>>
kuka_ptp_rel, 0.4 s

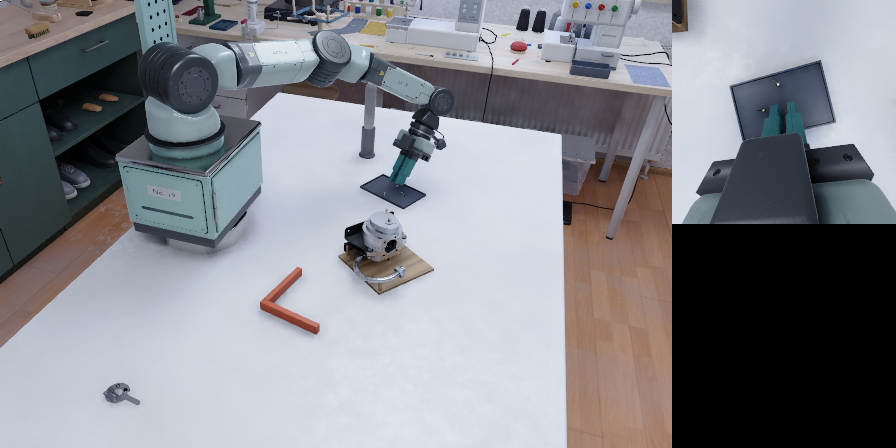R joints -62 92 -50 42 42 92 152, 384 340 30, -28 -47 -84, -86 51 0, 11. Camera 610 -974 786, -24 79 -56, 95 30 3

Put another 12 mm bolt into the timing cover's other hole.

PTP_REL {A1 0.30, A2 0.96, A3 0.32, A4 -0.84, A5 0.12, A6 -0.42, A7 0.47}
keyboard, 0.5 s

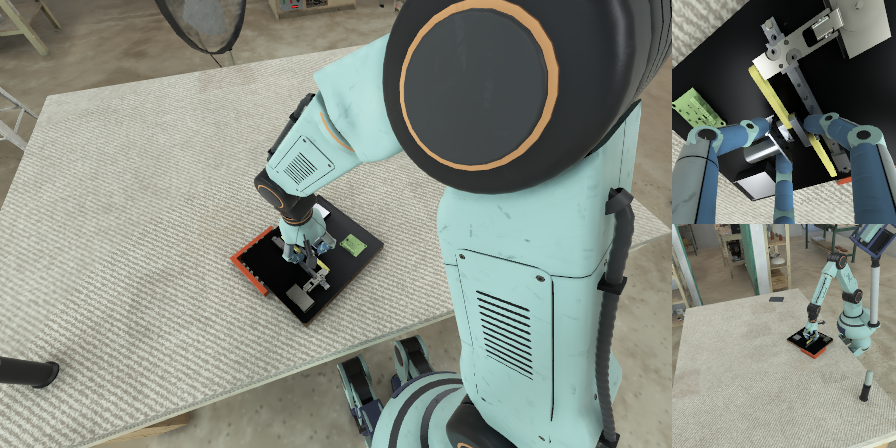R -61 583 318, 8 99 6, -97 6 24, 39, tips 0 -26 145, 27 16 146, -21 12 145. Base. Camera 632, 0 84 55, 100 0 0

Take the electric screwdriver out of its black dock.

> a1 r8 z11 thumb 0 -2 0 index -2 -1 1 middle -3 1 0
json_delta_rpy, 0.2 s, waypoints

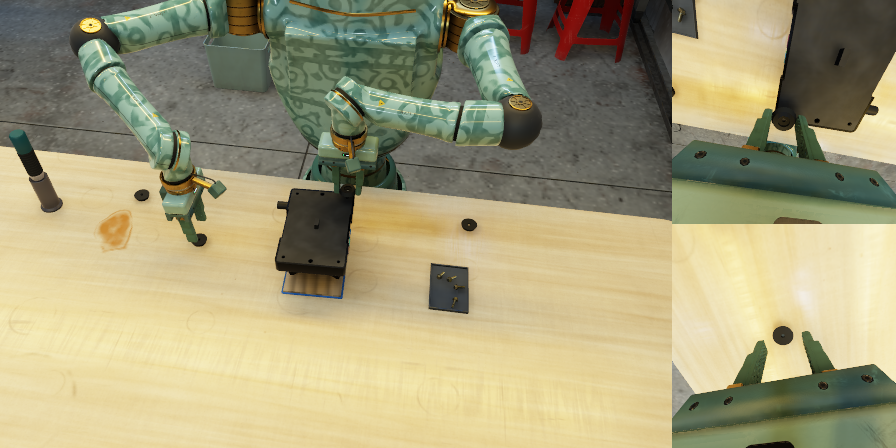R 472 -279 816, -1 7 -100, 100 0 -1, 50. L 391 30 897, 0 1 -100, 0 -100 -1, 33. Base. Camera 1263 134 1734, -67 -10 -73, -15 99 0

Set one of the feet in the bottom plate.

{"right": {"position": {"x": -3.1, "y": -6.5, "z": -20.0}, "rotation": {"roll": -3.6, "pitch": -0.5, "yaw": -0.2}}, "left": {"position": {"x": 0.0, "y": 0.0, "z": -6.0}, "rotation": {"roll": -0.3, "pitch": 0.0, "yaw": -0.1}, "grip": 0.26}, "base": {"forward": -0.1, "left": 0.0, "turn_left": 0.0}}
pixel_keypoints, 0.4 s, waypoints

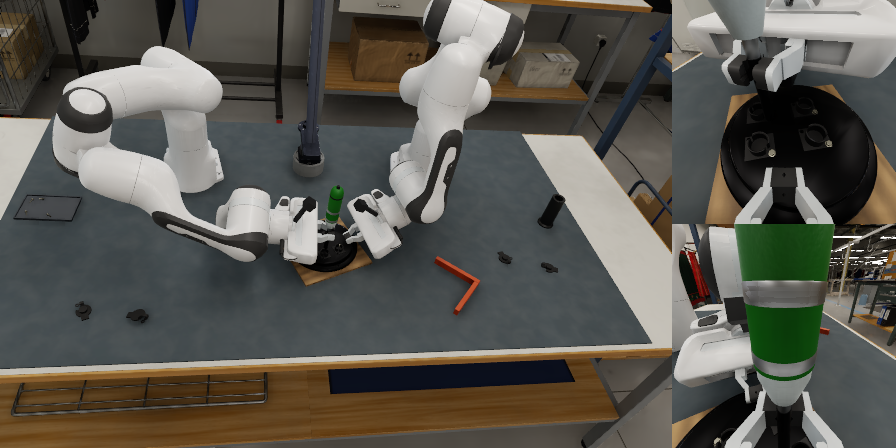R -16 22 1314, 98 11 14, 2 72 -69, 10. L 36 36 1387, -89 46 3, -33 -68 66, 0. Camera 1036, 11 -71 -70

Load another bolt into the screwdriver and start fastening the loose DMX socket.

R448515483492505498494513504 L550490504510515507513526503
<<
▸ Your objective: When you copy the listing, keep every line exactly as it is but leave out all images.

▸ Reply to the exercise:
kuka_ptp_rel, 0.4 s

R joints -62 92 -50 42 42 92 152, 384 340 30, -28 -47 -84, -86 51 0, 11. Camera 610 -974 786, -24 79 -56, 95 30 3

Put another 12 mm bolt into the timing cover's other hole.

PTP_REL {A1 0.30, A2 0.96, A3 0.32, A4 -0.84, A5 0.12, A6 -0.42, A7 0.47}
keyboard, 0.5 s

R -61 583 318, 8 99 6, -97 6 24, 39, tips 0 -26 145, 27 16 146, -21 12 145. Base. Camera 632, 0 84 55, 100 0 0

Take the electric screwdriver out of its black dock.

> a1 r8 z11 thumb 0 -2 0 index -2 -1 1 middle -3 1 0
json_delta_rpy, 0.2 s, waypoints

R 472 -279 816, -1 7 -100, 100 0 -1, 50. L 391 30 897, 0 1 -100, 0 -100 -1, 33. Base. Camera 1263 134 1734, -67 -10 -73, -15 99 0

Set one of the feet in the bottom plate.

{"right": {"position": {"x": -3.1, "y": -6.5, "z": -20.0}, "rotation": {"roll": -3.6, "pitch": -0.5, "yaw": -0.2}}, "left": {"position": {"x": 0.0, "y": 0.0, "z": -6.0}, "rotation": {"roll": -0.3, "pitch": 0.0, "yaw": -0.1}, "grip": 0.26}, "base": {"forward": -0.1, "left": 0.0, "turn_left": 0.0}}
pixel_keypoints, 0.4 s, waypoints

R -16 22 1314, 98 11 14, 2 72 -69, 10. L 36 36 1387, -89 46 3, -33 -68 66, 0. Camera 1036, 11 -71 -70

Load another bolt into the screwdriver and start fastening the loose DMX socket.

R448515483492505498494513504 L550490504510515507513526503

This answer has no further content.